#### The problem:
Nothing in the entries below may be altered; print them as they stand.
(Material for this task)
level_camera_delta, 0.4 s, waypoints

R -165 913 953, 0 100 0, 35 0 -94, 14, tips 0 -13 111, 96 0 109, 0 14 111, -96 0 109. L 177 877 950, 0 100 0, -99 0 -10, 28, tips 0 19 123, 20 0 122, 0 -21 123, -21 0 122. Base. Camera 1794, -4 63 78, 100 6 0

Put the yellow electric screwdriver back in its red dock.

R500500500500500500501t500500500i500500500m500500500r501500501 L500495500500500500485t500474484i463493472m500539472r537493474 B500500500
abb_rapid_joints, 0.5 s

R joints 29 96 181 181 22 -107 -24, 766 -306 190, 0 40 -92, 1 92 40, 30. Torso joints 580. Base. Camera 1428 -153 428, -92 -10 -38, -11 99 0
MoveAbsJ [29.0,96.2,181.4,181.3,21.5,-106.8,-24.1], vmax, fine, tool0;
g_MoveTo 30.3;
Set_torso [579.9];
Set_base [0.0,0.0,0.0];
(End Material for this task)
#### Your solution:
level_camera_delta, 0.4 s, waypoints

R -165 913 953, 0 100 0, 35 0 -94, 14, tips 0 -13 111, 96 0 109, 0 14 111, -96 0 109. L 177 877 950, 0 100 0, -99 0 -10, 28, tips 0 19 123, 20 0 122, 0 -21 123, -21 0 122. Base. Camera 1794, -4 63 78, 100 6 0

Put the yellow electric screwdriver back in its red dock.

R500500500500500500501t500500500i500500500m500500500r501500501 L500495500500500500485t500474484i463493472m500539472r537493474 B500500500
abb_rapid_joints, 0.5 s

R joints 29 96 181 181 22 -107 -24, 766 -306 190, 0 40 -92, 1 92 40, 30. Torso joints 580. Base. Camera 1428 -153 428, -92 -10 -38, -11 99 0
MoveAbsJ [29.0,96.2,181.4,181.3,21.5,-106.8,-24.1], vmax, fine, tool0;
g_MoveTo 30.3;
Set_torso [579.9];
Set_base [0.0,0.0,0.0];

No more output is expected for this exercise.